Un pasajero calvo y quincuagenario de anchas espaldas y bigote prusiano se ofreció para conducir el bus por el resto del trayecto. Sólo entonces mi abuelo trasbocó sobre el pasillo, ante los demás pasajeros, una masa de tinta, sangre, cuero y papel desgarrada.
—¡Agua! —gimió débilmente.
—¡La mascó y la engulló trozo por trozo! —exclamó una dama sexagenaria de rubicundos pómulos a la par que le ofrecía una cantimplora con aguardiente.
Dos semanas después el ejército Chulavita de los conservadores se tomaron el pueblo en horas de la madrugada.
—Pregunté por el comandante de la escuadra —tartamudeó mi abuelo a modo de confesión—, un Capitán Montoya. Le rogué que perdonara a Elvia Gómez, pero él hizo caso omiso, aduciendo que debía vengar a los muertos de los altos de Pescadero. Sólo entonces reconocí al hombre calvo de bigote prusiano que nos había conducido desde el lugar de la masacre hasta Bucaramanga.
—¿Usted? —pregunté sorprendido.
—Todos tenemos derecho a fraguar argucias para salvarnos —asintió el Capitán Montoya—. El gobierno de Laureano Gómez me permite llevar dos cédulas.
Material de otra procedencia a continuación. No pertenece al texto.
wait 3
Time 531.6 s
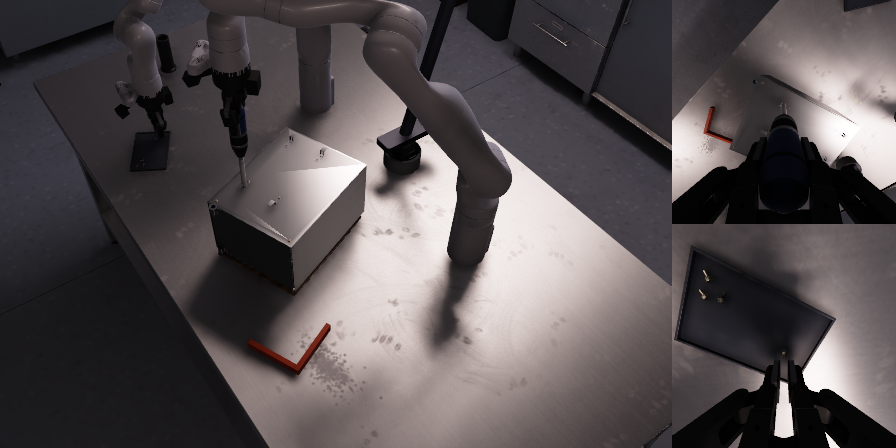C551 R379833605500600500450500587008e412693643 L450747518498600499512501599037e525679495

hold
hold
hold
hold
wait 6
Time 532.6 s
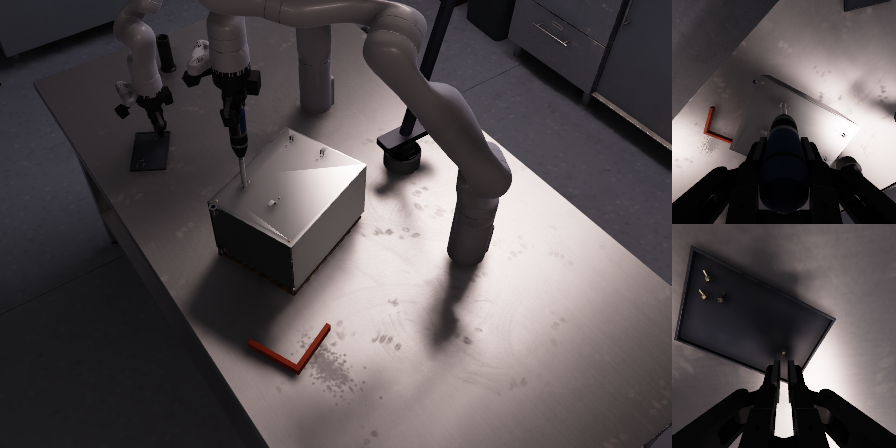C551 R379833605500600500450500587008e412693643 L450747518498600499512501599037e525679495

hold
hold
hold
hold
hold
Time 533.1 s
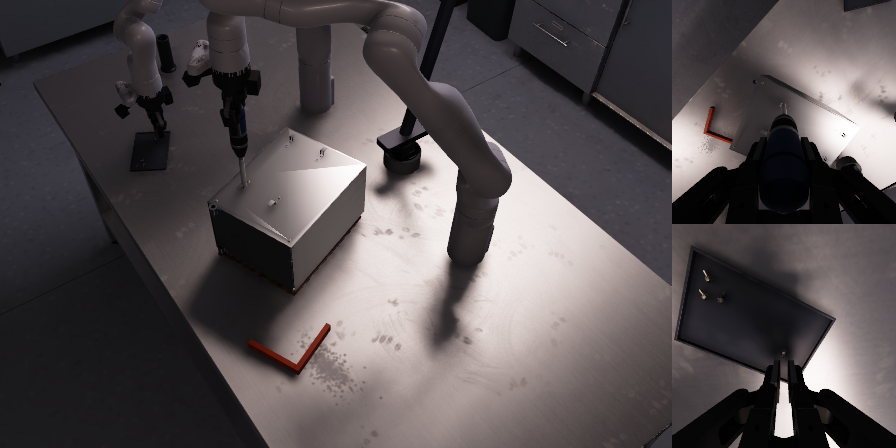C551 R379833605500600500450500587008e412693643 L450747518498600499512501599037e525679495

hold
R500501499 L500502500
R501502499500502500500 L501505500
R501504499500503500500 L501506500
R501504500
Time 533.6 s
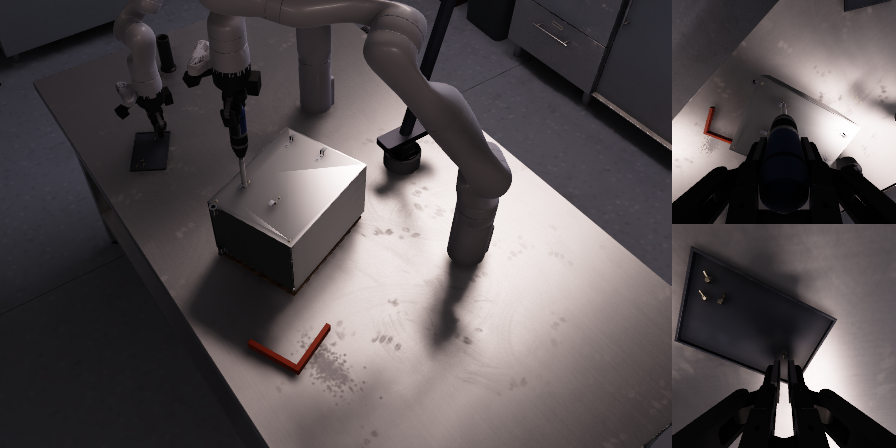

Me retiré contrariado y espoleé mi caballo. Galopé con mi mayordomo Elías hasta la casa de los Gómez. Allí vi a Elvia apuntando con un rifle a una banda de soldados de Sogamoso a través de su ventana.
—¡No la ataquen! —dije levantando los brazos, a la par que el disparo de una bala me destrozaba el dedo.
—¿Ella disparó? —pregunté.
—No —dijo riendo complacido—; fue el Capitán Montoya, quien me había seguido sospechando mis intenciones. Pero el Chulavita se sintió tan apenado que mientras me atendían Elvia se dio a la fuga con su prole por la puerta de servicio.